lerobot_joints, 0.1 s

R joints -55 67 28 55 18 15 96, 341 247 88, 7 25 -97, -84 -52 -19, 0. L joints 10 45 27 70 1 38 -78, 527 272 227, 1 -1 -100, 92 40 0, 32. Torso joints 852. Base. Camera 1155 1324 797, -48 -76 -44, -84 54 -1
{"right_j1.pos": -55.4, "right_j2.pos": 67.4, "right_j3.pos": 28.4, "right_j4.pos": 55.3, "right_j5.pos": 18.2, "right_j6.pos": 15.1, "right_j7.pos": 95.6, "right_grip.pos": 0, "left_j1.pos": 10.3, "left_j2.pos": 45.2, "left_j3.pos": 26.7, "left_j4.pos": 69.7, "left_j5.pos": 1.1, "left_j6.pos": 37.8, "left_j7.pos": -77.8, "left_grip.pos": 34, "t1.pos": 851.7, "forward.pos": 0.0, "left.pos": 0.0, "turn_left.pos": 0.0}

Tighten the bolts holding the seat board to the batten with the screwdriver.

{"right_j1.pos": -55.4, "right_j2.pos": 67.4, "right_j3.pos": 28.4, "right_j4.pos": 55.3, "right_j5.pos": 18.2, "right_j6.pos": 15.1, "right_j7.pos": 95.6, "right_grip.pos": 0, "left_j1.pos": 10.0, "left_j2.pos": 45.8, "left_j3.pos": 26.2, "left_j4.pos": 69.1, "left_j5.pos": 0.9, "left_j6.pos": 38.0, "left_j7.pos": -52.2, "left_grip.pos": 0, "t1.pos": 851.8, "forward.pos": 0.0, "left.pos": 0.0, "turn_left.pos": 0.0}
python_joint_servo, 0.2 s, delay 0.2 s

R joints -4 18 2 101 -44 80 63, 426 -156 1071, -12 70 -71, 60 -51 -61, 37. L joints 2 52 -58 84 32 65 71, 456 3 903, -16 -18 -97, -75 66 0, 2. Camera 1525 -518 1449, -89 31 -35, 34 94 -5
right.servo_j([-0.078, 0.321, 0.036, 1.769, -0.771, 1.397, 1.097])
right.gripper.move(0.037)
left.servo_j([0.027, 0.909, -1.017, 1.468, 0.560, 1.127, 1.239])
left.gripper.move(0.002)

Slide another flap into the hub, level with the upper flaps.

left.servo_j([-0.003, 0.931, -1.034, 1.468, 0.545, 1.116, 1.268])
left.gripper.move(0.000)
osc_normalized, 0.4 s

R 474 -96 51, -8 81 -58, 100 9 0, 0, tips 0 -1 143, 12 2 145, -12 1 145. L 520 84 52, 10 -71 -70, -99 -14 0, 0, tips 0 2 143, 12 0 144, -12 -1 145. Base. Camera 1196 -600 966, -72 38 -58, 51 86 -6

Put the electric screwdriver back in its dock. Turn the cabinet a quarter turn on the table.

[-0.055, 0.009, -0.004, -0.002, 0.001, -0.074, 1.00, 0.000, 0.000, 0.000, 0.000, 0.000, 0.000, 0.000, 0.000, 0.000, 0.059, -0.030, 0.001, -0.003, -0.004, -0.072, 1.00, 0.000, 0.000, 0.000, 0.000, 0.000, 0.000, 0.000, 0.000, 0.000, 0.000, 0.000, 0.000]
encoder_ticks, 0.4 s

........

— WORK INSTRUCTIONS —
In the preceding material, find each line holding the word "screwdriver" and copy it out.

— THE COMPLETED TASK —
Tighten the bolts holding the seat board to the batten with the screwdriver.
Put the electric screwdriver back in its dock. Turn the cabinet a quarter turn on the table.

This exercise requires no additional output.